Geometric Neural Phrase Pooling: Modeling the Spatial Co-occurrence of Neurons
This addresses a less-studied aspect of CNN performance for visual recognition, offering an incremental improvement with low computational overhead.
The paper tackled the problem of modeling spatial co-occurrence of neuron responses in CNNs by proposing Geometric Neural Phrase Pooling (GNPP), which groups neurons into phrases and punishes isolated responses, resulting in significant and consistent accuracy gains in image classification.

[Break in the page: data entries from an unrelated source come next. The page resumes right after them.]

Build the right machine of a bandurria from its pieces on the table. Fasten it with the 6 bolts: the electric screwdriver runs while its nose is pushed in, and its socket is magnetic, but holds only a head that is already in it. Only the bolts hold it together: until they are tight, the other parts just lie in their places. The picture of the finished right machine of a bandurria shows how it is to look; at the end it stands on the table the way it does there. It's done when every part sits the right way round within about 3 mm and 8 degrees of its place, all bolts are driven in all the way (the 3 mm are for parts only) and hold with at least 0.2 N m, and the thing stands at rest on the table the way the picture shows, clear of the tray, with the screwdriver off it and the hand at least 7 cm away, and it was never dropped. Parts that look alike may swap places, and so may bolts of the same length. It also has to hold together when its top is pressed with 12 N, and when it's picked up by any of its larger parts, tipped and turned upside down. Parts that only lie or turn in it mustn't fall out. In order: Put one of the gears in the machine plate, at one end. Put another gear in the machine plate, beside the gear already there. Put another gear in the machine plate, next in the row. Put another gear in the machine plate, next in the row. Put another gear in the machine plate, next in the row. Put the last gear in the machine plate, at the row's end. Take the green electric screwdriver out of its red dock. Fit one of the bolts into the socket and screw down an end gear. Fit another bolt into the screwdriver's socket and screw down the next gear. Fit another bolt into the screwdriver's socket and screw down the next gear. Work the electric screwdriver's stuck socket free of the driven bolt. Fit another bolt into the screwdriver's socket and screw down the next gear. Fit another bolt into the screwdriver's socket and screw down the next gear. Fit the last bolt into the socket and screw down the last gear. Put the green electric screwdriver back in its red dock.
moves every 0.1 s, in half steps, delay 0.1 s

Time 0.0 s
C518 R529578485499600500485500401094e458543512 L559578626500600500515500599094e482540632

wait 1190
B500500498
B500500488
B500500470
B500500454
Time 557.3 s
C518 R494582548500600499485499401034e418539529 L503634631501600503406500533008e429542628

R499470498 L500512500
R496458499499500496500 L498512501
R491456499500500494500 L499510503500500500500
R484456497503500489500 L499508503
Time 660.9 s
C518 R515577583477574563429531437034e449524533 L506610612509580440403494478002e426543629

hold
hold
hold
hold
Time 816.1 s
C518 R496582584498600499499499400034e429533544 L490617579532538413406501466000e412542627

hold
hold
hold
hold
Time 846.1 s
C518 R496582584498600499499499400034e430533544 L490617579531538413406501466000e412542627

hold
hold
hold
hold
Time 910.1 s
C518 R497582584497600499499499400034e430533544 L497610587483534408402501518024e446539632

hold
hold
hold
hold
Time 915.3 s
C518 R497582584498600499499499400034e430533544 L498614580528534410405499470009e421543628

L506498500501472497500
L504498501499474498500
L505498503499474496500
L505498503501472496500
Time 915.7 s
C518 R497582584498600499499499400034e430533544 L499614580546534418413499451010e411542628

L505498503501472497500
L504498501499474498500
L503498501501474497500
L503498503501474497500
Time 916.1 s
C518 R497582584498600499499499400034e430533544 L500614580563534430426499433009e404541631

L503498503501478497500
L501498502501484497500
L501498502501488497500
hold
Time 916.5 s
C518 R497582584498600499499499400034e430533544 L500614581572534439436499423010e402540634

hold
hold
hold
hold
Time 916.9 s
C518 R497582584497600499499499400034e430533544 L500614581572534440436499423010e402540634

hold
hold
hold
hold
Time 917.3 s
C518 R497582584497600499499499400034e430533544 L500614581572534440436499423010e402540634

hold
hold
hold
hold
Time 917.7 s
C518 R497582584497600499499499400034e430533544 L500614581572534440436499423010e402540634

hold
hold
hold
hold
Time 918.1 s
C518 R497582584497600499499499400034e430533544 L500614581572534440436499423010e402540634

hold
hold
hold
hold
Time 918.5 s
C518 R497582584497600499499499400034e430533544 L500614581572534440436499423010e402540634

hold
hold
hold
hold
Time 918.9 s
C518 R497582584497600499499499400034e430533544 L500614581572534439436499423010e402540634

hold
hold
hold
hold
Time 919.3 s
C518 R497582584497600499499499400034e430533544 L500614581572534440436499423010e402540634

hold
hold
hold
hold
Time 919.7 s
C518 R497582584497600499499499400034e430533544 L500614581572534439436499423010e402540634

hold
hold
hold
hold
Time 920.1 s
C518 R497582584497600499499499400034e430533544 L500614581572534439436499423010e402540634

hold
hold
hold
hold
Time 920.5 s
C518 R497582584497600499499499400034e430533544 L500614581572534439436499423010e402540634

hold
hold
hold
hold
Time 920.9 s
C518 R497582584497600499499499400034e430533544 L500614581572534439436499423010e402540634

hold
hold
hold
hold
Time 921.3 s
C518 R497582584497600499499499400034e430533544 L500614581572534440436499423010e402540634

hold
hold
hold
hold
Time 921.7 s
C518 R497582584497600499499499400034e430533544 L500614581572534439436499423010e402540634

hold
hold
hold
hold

Deep Convolutional Neural Networks (CNNs) are playing important roles in state-of-the-art visual recognition. This paper focuses on modeling the spatial co-occurrence of neuron responses, which is less studied in the previous work. For this, we consider the neurons in the hidden layer as neural words, and construct a set of geometric neural phrases on top of them. The idea that grouping neural words into neural phrases is borrowed from the Bag-of-Visual-Words (BoVW) model. Next, the Geometric Neural Phrase Pooling (GNPP) algorithm is proposed to efficiently encode these neural phrases. GNPP acts as a new type of hidden layer, which punishes the isolated neuron responses after convolution, and can be inserted into a CNN model with little extra computational overhead. Experimental results show that GNPP produces significant and consistent accuracy gain in image classification.